3. Adaptive sampling with a ViT saliency prior. We precomputed a CLIP/ViT saliency heatmap and biased per-pixel budgets and convergence thresholds so that high-saliency regions (faces, silhouettes, highlights) got more samples and tighter confidence intervals, while low-saliency regions (flat walls, empty background) stopped earlier. This played nicely with MIS + advanced BSDFs: caustics and microfacet highlights retained quality, but larger uniform areas converged quickly. We reported speed/quality on two scenes: CBspheres_tex (glass + metal spheres in a Cornell box) and CBdragon_microfacet_au (gold dragon).

1. Technical Approach

• BSDF Functions:
  • Mirror BSDF (Delta Reflection)

    Goal. Ideal specular reflection with stable numerics and clean MIS interaction.

    Evaluation. Return non-zero only if \( \omega_i \) equals the perfect reflection of \( \omega_o \) (within tolerance \( \sim 10^{-3} \)).

    Sampling. Deterministic: \( \omega_i = \mathrm{reflect}(\omega_o) \), pdf = 1.

    Key lines (pseudo):

    • reflect(wo, wi);   // \( \omega_i = -\omega_o + 2\,(\omega_o\cdot n)\,n \)
    • if (norm(wi - reflect(wo)) < tol) return rho_r;
    • Use EPS origin offset to avoid self-intersection.

    MIS note. Because the lobe is delta, light sampling almost never proposes the specular direction; in direct lighting, bias toward the BSDF branch (e.g., 0.8/0.2) for reduced fireflies.

  • Glass BSDF (Specular R + T, Exact Fresnel)

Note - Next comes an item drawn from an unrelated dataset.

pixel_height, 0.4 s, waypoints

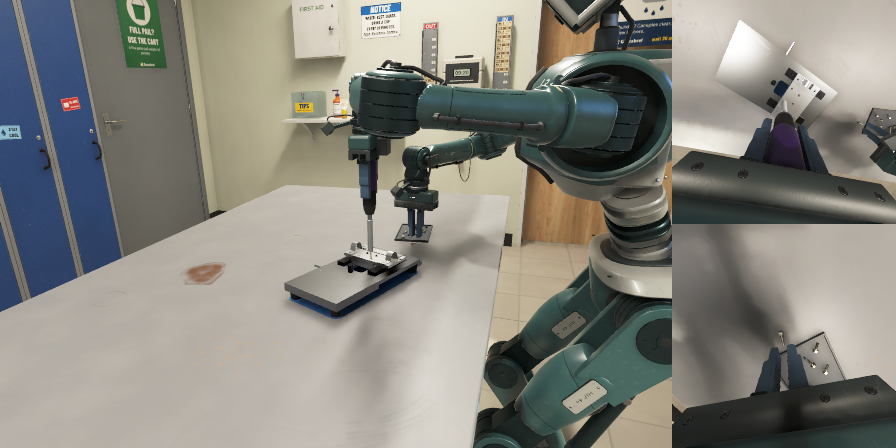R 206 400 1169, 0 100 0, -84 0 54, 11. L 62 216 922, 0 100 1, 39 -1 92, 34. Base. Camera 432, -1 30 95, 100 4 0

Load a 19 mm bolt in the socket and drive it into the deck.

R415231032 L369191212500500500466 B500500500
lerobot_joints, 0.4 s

    Goal. Ideal specular reflection + refraction with accurate dielectric Fresnel and energy-correct throughput.

    Fresnel (dielectric). Compute \( F = \tfrac{1}{2}(R_{\parallel}^2 + R_{\perp}^2) \) with \( \sin\theta_t = (\eta_i/\eta_t) \sin\theta_i \); on TIR set \( F=1 \).

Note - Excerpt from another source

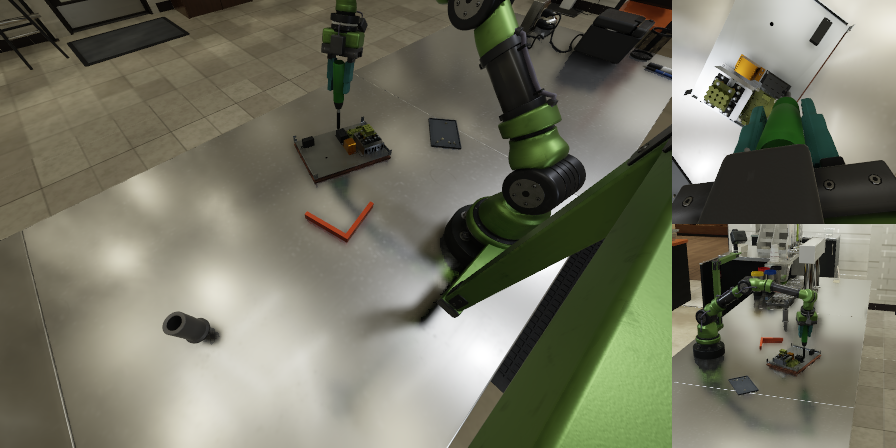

    Sampling (mixture of deltas).

    • With prob. \( F \): reflection, \( \omega_i = \mathrm{reflect}(\omega_o) \), pdf = F, contribution \( \rho_r F \).
    • With prob. \( 1-F \): refraction, compute Snell’s \( \omega_t \) robustly, pdf = 1-F, contribution \( \rho_t (\eta_i/\eta_t)^2 (1-F) / |\cos\theta_t| \).

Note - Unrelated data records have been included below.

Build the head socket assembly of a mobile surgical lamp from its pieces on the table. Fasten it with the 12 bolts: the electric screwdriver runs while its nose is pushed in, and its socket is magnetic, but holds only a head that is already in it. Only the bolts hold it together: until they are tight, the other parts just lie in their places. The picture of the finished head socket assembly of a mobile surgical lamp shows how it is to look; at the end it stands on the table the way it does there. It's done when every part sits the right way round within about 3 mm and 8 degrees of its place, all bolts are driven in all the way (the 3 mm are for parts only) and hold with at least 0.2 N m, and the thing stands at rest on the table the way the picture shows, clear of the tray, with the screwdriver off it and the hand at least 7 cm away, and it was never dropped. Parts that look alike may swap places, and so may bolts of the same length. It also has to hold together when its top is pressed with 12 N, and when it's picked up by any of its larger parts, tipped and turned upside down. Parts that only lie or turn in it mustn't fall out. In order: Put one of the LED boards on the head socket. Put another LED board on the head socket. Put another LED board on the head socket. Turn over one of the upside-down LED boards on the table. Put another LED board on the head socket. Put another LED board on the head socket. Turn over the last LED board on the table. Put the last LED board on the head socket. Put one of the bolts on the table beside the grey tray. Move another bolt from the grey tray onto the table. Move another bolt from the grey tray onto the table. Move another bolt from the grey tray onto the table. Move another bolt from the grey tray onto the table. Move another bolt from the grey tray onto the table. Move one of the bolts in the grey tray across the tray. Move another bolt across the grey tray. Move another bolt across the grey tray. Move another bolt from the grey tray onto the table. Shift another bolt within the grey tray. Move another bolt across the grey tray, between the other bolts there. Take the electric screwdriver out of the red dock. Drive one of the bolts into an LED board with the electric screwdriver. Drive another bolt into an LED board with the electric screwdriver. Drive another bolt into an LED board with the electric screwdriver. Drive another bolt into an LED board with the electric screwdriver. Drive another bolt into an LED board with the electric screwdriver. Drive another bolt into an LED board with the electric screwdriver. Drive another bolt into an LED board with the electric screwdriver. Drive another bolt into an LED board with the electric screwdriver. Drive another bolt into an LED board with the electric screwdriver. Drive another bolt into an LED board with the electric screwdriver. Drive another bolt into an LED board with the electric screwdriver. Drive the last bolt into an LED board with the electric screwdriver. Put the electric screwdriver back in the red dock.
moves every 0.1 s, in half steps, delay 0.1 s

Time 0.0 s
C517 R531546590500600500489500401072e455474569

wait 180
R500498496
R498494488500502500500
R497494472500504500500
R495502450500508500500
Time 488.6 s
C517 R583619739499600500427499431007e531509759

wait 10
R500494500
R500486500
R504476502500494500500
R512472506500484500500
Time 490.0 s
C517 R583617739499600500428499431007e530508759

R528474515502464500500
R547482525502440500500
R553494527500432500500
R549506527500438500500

    Evaluation path. Only the exact R or T directions return non-zero (tolerance \( \sim 10^{-3} \)).

    Key lines (pseudo):

    • double F = fresnel_dielectric(abs(wo.z), eta_i, eta_t);
    • if (coin_flip(F)) { wi = reflect(wo); pdf = F; return rho_r * F; }
    • if (!refract(wo, &wt, ior)) { wi = reflect(wo); pdf = 1; return rho_r; }
    • wi = wt; pdf = 1 - F; return rho_t * (eta*eta) * (1 - F) / abs_cos_theta(wi);

    We also use EPS offsets, and in lighting estimators multiply by \( |\cos\theta| \) (not \( \max(0,\cdot) \)) so refracted directions contribute correctly.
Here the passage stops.